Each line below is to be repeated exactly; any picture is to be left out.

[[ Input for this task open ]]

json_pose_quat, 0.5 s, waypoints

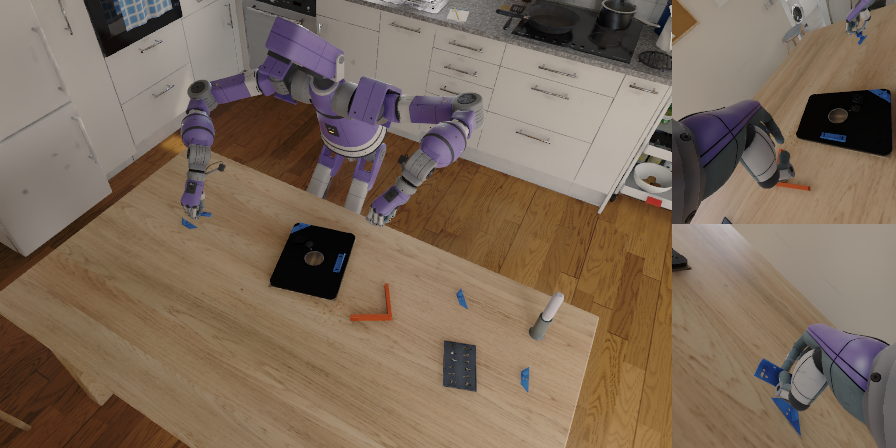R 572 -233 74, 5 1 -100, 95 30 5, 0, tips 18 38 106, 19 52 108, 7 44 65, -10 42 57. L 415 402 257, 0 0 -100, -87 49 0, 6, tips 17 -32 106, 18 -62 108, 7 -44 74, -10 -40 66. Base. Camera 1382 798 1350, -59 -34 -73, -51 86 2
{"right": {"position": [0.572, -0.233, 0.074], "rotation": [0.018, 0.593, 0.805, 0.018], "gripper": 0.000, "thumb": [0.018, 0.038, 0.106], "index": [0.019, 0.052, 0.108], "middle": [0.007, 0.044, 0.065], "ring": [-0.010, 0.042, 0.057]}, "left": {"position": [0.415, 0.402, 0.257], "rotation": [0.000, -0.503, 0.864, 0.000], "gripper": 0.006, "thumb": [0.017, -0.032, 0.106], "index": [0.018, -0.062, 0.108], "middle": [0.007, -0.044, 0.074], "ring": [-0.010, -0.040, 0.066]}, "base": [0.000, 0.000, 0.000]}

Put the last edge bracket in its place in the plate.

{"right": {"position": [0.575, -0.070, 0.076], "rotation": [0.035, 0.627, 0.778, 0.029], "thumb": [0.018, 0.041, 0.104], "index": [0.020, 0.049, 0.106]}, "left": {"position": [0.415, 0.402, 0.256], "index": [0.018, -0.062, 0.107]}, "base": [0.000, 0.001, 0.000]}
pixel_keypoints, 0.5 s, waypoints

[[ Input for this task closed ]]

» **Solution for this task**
json_pose_quat, 0.5 s, waypoints

R 572 -233 74, 5 1 -100, 95 30 5, 0, tips 18 38 106, 19 52 108, 7 44 65, -10 42 57. L 415 402 257, 0 0 -100, -87 49 0, 6, tips 17 -32 106, 18 -62 108, 7 -44 74, -10 -40 66. Base. Camera 1382 798 1350, -59 -34 -73, -51 86 2
{"right": {"position": [0.572, -0.233, 0.074], "rotation": [0.018, 0.593, 0.805, 0.018], "gripper": 0.000, "thumb": [0.018, 0.038, 0.106], "index": [0.019, 0.052, 0.108], "middle": [0.007, 0.044, 0.065], "ring": [-0.010, 0.042, 0.057]}, "left": {"position": [0.415, 0.402, 0.257], "rotation": [0.000, -0.503, 0.864, 0.000], "gripper": 0.006, "thumb": [0.017, -0.032, 0.106], "index": [0.018, -0.062, 0.108], "middle": [0.007, -0.044, 0.074], "ring": [-0.010, -0.040, 0.066]}, "base": [0.000, 0.000, 0.000]}

Put the last edge bracket in its place in the plate.

{"right": {"position": [0.575, -0.070, 0.076], "rotation": [0.035, 0.627, 0.778, 0.029], "thumb": [0.018, 0.041, 0.104], "index": [0.020, 0.049, 0.106]}, "left": {"position": [0.415, 0.402, 0.256], "index": [0.018, -0.062, 0.107]}, "base": [0.000, 0.001, 0.000]}
pixel_keypoints, 0.5 s, waypoints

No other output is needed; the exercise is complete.